Aug 24, 2021 I Nick Redfern

Lake Monsters: Paranormal Creatures and Not Flesh-and-Blood Animals

My previous article was on why and how lake monsters cannot be plesiosaurs. I pointed out all of the main reasons that make it clear. There is, however, another reason, for why there are no plesiosaurs in Loch Ness, or in any lake. It's because lake monsters are paranormal. They aren't flesh and blood animals, but plesiosaurs most definitely were. A careful study of the history of the Loch Ness Monsters will show just how weird and eerie the story really is. Long before the Nessies were on the scene, there were Kelpies in Loch Ness. They were shapeshifting creatures that could take on multiple forms, including beautiful women and large horses. They would drag poor folk into the waters of Loch Ness (and of other Scottish lakes, too), and to their deaths. While many might say this is all down to folklore and myth, the fact is that the Nessies of today can be termed as shapeshifters, too. That's right: the supernatural Kelpies are still with us.
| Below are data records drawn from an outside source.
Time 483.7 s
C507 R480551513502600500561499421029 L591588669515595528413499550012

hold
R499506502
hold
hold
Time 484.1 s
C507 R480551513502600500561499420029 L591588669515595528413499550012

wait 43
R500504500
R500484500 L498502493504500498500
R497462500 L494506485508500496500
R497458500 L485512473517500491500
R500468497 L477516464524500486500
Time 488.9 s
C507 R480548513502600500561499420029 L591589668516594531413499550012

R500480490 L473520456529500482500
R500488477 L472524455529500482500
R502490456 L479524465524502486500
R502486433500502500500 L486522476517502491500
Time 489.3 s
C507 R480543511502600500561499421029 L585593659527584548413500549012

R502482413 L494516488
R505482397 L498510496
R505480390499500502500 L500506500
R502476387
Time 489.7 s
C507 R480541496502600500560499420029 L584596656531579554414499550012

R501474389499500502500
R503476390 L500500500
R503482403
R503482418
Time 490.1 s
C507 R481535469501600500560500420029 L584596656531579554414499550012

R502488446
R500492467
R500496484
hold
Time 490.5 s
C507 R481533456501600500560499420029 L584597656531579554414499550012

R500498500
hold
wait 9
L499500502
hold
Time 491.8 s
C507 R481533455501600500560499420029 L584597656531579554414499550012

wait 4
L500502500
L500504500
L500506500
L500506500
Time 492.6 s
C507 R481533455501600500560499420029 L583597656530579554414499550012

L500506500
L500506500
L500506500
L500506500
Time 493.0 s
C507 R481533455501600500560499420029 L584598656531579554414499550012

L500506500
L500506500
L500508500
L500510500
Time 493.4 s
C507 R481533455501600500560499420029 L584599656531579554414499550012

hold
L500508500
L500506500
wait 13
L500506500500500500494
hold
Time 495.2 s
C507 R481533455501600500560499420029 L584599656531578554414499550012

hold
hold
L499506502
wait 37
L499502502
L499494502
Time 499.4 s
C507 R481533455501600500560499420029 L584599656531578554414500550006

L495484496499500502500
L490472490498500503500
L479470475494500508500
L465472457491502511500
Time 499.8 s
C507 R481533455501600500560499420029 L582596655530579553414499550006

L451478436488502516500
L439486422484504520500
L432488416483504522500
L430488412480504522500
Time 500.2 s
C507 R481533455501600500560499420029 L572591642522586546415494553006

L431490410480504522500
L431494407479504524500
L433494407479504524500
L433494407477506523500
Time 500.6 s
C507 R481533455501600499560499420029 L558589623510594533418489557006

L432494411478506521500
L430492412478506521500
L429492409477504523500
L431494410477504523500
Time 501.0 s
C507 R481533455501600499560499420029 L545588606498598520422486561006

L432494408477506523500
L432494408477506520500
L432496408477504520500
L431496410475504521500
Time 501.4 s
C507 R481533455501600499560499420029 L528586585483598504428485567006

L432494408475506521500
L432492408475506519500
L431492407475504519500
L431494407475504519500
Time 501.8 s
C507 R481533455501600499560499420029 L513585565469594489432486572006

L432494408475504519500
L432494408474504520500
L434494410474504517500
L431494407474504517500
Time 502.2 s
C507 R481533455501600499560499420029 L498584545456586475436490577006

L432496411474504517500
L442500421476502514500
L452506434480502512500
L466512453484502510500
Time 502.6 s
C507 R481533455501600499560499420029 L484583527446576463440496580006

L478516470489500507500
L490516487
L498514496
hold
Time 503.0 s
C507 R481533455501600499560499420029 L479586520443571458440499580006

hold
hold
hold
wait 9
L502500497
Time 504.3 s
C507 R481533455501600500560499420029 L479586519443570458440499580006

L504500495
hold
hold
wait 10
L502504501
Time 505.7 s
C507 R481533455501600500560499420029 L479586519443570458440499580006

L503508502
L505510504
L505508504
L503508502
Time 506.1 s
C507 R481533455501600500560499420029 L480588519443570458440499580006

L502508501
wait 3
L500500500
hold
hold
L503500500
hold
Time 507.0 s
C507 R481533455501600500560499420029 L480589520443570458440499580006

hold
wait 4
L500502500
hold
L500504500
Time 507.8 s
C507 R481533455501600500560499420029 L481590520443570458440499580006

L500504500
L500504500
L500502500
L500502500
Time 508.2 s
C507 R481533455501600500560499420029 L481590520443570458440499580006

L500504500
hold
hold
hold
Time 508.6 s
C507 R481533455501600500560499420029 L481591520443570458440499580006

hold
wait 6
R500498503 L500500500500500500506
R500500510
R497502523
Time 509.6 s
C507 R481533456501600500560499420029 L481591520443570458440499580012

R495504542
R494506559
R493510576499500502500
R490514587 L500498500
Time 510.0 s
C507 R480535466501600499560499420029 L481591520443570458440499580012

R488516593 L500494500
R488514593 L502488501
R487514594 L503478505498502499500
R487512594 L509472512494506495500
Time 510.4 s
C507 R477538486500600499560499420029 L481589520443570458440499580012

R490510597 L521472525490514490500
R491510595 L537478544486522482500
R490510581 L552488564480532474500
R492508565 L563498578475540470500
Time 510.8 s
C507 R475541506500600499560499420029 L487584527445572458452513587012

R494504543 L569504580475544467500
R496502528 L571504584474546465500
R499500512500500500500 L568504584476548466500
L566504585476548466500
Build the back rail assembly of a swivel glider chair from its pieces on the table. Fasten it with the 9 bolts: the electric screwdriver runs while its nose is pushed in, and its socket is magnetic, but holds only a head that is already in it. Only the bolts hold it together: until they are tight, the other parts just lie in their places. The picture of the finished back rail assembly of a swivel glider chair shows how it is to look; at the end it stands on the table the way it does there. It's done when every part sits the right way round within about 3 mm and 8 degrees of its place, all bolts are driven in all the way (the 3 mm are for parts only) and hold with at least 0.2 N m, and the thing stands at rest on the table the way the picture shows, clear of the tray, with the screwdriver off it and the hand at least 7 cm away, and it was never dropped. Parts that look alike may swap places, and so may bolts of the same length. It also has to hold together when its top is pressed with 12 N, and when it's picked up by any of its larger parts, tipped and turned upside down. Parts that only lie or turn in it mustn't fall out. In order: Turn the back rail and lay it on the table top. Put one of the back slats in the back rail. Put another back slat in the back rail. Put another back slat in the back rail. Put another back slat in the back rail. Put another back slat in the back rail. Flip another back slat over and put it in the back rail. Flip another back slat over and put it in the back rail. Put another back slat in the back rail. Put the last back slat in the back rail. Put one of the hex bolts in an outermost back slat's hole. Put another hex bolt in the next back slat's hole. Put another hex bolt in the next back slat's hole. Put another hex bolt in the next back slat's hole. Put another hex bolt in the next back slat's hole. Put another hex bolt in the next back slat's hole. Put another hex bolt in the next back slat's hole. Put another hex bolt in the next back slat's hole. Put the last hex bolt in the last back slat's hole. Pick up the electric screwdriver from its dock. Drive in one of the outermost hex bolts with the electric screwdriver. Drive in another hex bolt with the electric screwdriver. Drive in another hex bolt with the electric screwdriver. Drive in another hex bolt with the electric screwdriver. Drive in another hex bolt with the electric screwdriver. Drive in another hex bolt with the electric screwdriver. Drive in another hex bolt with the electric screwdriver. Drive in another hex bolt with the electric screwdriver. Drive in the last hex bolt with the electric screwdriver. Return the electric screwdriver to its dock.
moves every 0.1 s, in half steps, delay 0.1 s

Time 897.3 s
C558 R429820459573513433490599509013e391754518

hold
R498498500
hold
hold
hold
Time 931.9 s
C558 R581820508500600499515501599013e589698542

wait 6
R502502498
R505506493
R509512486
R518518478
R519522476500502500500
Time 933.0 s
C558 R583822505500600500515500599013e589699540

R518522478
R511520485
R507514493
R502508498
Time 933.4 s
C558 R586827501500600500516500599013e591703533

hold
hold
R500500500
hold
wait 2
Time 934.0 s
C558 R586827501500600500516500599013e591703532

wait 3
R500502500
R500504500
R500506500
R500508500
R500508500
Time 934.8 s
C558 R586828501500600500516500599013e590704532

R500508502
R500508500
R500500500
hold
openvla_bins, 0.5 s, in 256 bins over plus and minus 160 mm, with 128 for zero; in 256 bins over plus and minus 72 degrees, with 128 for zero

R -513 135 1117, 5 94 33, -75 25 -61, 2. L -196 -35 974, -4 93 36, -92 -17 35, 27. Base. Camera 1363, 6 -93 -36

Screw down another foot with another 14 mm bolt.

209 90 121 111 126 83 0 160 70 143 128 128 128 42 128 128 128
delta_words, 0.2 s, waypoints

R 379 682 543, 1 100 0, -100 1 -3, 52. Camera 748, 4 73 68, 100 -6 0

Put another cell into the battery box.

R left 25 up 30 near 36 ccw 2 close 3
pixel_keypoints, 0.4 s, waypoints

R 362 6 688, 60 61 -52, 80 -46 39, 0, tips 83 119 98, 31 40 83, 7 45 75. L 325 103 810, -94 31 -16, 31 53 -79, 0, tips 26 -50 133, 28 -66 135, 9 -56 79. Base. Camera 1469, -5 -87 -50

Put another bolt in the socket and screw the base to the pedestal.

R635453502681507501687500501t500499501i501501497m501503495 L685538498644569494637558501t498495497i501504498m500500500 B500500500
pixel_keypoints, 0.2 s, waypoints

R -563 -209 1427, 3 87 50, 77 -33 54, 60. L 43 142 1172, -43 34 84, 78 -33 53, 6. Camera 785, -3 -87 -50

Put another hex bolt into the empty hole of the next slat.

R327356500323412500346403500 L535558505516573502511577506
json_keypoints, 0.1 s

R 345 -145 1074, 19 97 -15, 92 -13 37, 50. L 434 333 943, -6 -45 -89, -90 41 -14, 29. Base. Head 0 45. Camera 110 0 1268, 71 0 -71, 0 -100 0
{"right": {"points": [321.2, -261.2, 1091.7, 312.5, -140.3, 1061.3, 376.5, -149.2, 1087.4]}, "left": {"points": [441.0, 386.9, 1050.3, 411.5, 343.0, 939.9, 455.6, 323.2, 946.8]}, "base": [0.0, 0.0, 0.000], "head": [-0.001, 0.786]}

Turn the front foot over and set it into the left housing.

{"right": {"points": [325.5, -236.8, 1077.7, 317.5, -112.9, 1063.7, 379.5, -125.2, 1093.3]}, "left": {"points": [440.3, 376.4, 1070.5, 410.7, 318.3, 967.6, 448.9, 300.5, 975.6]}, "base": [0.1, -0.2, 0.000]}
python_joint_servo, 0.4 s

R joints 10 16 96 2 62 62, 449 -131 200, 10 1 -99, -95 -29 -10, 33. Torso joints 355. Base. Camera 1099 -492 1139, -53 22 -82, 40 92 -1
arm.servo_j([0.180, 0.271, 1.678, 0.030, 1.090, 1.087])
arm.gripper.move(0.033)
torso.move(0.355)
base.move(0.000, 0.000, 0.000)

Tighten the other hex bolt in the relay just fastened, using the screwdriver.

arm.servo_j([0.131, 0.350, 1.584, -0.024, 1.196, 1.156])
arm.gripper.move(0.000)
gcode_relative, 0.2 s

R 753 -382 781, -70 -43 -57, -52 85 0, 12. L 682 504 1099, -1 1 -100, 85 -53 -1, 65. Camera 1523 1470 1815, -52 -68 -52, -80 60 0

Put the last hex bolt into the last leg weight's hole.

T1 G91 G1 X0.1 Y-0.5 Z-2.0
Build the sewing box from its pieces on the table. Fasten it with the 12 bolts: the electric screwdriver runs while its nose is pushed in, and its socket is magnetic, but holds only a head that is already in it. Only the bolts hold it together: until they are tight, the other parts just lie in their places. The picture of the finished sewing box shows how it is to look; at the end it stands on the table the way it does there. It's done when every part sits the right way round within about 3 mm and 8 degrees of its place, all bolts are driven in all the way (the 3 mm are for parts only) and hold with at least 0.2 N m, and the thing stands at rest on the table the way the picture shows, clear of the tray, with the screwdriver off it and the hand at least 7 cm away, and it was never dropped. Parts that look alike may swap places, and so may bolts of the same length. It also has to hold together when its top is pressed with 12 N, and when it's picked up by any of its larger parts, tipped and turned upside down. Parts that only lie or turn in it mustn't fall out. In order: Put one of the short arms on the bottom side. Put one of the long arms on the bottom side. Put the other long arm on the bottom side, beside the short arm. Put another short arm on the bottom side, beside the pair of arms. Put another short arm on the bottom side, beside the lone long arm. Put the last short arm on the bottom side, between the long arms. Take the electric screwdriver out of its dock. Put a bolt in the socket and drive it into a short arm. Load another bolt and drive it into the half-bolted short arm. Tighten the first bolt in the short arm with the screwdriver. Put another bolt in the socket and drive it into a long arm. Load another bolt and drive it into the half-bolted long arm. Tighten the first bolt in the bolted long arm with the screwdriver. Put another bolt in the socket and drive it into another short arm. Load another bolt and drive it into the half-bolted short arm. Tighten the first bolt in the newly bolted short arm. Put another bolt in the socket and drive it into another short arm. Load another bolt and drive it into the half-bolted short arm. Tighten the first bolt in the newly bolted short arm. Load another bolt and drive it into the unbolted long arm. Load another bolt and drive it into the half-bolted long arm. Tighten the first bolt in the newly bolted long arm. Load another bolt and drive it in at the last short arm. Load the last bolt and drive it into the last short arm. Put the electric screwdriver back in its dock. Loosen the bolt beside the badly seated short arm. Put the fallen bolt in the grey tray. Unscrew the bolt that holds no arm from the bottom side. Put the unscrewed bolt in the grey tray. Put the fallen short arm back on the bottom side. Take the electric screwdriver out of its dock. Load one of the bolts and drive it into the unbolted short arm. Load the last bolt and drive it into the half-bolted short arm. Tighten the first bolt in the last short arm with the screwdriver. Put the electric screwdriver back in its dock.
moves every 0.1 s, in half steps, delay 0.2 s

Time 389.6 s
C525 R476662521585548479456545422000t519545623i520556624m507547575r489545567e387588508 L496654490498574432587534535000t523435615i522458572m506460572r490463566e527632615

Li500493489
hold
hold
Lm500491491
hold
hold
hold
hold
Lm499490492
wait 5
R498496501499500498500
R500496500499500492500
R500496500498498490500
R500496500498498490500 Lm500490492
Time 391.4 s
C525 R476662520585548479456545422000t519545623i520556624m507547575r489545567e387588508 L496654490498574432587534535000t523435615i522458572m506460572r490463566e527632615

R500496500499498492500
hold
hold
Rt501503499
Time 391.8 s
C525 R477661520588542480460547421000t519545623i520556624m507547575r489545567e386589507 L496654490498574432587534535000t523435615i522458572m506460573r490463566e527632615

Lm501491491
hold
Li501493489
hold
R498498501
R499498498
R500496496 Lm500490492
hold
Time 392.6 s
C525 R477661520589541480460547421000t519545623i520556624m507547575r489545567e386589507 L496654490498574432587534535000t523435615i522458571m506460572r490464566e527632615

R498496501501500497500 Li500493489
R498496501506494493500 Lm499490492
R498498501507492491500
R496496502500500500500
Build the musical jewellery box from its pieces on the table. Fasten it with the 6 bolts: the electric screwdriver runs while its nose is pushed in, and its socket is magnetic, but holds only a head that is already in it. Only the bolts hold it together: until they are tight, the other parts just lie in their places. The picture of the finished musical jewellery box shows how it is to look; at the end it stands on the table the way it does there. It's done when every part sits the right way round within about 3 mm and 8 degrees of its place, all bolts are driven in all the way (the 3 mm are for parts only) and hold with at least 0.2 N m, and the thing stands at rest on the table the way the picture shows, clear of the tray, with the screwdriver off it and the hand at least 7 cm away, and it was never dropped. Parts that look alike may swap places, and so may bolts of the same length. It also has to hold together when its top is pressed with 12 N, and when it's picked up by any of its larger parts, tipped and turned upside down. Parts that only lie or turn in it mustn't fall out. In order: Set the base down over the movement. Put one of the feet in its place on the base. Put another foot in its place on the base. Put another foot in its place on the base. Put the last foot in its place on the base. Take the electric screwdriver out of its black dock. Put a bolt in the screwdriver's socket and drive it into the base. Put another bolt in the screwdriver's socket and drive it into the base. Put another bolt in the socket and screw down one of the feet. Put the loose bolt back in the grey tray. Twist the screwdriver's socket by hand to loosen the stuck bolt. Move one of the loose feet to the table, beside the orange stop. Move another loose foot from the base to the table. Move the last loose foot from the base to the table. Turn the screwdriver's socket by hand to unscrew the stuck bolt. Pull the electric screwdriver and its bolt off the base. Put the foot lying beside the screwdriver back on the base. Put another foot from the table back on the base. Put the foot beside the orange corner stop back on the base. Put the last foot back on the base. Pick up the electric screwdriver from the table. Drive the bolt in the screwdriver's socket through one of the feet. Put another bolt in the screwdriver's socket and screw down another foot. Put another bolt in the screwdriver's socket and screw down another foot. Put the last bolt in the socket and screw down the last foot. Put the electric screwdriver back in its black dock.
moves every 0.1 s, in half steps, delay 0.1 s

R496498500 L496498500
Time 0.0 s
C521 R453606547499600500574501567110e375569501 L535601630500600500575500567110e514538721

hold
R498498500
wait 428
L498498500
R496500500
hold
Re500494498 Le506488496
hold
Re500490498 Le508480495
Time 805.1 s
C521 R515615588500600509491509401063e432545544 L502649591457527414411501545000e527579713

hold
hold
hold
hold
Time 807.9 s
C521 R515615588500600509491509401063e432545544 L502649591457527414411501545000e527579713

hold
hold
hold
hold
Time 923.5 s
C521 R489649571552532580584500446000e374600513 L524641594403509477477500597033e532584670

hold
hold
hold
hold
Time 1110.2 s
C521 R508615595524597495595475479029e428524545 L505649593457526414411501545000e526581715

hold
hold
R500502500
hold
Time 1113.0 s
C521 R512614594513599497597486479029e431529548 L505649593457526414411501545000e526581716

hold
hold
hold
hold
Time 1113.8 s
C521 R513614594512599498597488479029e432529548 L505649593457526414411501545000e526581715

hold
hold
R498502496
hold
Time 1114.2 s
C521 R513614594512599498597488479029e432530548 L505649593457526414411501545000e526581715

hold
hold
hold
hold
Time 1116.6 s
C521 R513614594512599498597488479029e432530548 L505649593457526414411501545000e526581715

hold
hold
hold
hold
The year 1880 was when one of the most spectacular and nerve-jangling of all Nessie encounters took place. The unlucky eyewitness – and that really is the only way we can describe him – was a man named Duncan MacDonald. It was his task to take a dip into Loch Ness, at Johnnies Point, and examine a ship that had sunk in the entrance to the Caledonian Canal at Fort Augustus. MacDonald was confronted by something far stranger than a sunken ship. After being lowered to a depth of around thirty feet, he suddenly raced for the surface, practically screaming to his friends to haul him aboard their vessel. It was several days before MacDonald could bring himself to confide in the rest of the crew what he had seen. It was nothing less than a frog-like creature, perched on a rock shelf, and which was around the size of a fully-grown goat.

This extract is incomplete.